Curl for instance returns:
curl: (18) transfer closed with 45046592 bytes remaining to read
I am not sure transport is supposed to fail so often. This should be a rare occurrence, not something we get on every request for a 50mb file.
However I agree that this is probably a scenario that clients of swarm must account for.
Ultimately the problem is within the ChunkStore
, which returns ErrChunkNotFound
during Read
called within serveContent
. ~I am not yet sure if this happens during syncing, or it is possible to happen even after nodes are synced.~
The problem appears to be happening while the nodes are syncing. If we add a sleep according to the filesize uploaded, the error occurs less often.
Intuitively if we agree that Swarm is eventually consistent and queries are not expected to be handled until chunks are synced to respective nodes, the correct behaviour would be to return 404 to the user, while syncing takes place, and not unexpected EOF
The error we have to find is:
root@swarmtest-2:/home/swarmtest# docker logs swarm_8506 | grep ERROR
swarm_8506 ERROR[04-22|14:36:37.39143|swarm/storage/chunker.go:522] lazychunkreader.join key=d58efca29d993f75600579500355635552b67f5212b908bea9366892279e047c err="chunk not found"
swarm_8506 ERROR[04-22|14:36:37.391577|swarm/storage/chunker.go:468] lazychunkreader.readat.errc err="chunk 393216-397312 not found; key: d58efca29d993f75600579500355635552b67f5212b908bea9366892279e047c"
swarm_8506 ERROR[04-22|14:36:37.391648|swarm/storage/chunker.go:542] lazychunkreader.readat read=0 err="chunk 393216-397312 not found; key: d58efca29d993f75600579500355635552b67f5212b908bea9366892279e047c"
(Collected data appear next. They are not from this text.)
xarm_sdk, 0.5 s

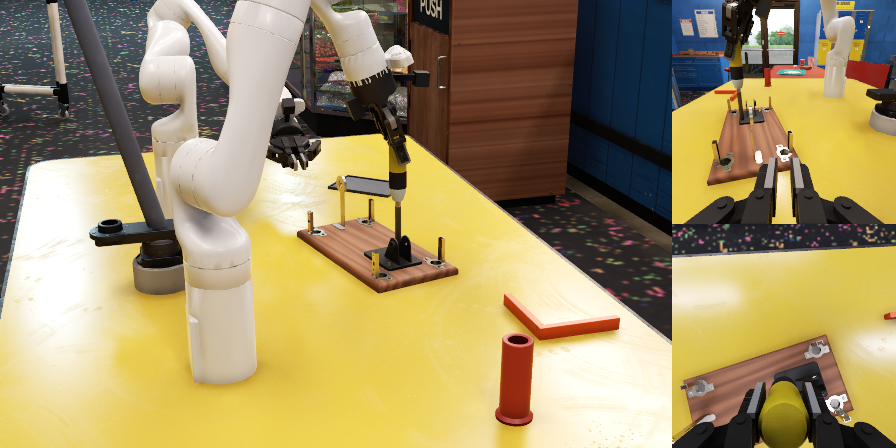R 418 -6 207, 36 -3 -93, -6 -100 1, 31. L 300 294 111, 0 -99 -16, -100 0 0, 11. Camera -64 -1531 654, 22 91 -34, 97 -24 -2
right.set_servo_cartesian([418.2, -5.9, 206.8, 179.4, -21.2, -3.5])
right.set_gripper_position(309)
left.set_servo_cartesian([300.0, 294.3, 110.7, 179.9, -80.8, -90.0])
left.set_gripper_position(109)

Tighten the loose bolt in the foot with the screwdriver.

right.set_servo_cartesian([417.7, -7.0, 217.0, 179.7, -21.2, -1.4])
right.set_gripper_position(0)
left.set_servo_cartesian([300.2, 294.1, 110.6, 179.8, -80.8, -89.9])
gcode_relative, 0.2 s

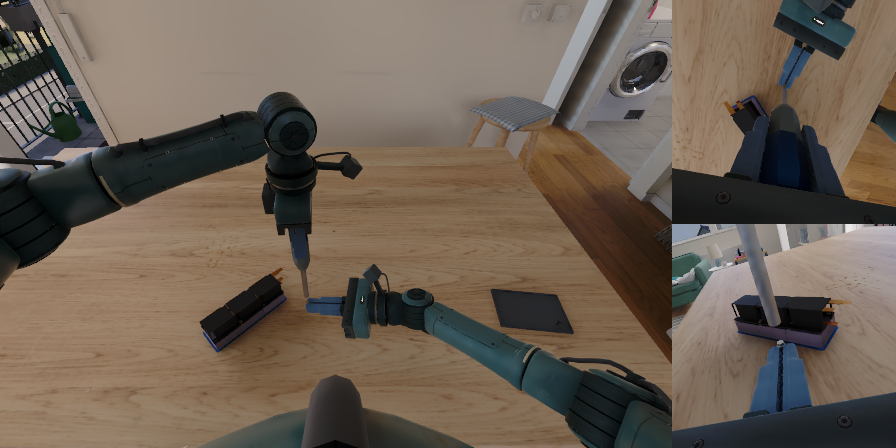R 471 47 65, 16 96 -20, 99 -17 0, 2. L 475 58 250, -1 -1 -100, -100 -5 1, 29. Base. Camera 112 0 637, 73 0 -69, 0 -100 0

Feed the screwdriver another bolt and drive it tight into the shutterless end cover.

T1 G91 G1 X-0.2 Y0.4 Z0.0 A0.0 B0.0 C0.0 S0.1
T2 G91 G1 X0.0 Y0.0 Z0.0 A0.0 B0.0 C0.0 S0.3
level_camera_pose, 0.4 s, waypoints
swarm_8506 ERROR[04-22|14:36:37.3915|swarm/storage/chunker.go:522] lazychunkreader.join key=cbd6e4b746e4432c9e1fc36306520f176977dba425c3971be6b5a207376cf6ce err="chunk not found"
root@swarmtest-2:/home/swarmtest# docker logs swarm_8504 | grep ERROR
We have to trace the request for key d58efca29d993f75600579500355635552b67f5212b908bea9366892279e047c
and understand why it is chunk not found
.
i think 404 is misleading. we can just say a document is found but cannot be fully retrieved. I think behaviour is like reading a half-saved file on disk, clients (including maybe cli) should implenent loop if partial retrievals
Plus as i said, timed out requests should be repeated until an overall timeout kicks in
I agree 404 might be misleading, but then again this is exactly what you'd get if you upload to one node and immediately try to retrieve on another node.
I think behaviour should be similar to eventually-consistent databases, and then 404 starts to make sense - you just can't retrieve latest versions from such databases until changes are propagated.
I don't like the half-saved
file on disk, as it is more of an error.
i think the half-saved file is a very accurate analogy. swarm can be considered the world hard disk.
I think this is bad UX. How often do you read from disk and get back a corrupt (not-complete) file? - almost never, because this is abstracted properly on the kernel level.
This will be unexpected for users and we will be getting issues and bugs opened if we go live with it as is.
I agree that swarm should be considered the world hard disk, but we should also provide an intuitive API, which behaves more or less as users expect. Right now this is not the case with the HTTP GET API in my opinion.
(Sorry hit the close button by mistake :( )
this behaviour can also be solved with the correct HTTP codes.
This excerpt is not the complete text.